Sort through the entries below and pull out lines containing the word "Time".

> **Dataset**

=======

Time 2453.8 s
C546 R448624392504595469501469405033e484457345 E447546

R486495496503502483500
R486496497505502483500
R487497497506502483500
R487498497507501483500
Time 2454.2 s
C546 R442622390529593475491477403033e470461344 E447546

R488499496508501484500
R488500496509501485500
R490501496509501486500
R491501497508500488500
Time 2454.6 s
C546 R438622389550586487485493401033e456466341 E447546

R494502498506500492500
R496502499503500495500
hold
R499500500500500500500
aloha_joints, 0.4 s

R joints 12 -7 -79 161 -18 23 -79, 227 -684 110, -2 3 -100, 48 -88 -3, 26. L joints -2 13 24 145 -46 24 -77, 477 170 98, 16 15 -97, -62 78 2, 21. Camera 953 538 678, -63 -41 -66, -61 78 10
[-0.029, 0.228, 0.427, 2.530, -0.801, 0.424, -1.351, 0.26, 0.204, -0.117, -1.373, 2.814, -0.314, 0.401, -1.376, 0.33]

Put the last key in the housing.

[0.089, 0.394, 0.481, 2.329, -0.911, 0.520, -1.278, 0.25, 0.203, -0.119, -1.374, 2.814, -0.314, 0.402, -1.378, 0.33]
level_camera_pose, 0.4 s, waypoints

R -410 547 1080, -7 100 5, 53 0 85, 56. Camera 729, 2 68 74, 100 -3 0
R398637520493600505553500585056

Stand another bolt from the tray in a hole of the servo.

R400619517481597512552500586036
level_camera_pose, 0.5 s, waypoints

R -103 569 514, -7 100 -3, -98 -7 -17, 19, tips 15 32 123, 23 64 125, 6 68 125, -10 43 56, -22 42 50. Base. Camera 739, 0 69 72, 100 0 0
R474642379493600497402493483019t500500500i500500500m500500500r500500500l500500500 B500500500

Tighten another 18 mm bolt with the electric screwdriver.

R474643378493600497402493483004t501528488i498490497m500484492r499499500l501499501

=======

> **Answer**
Time 2453.8 s
Time 2454.2 s
Time 2454.6 s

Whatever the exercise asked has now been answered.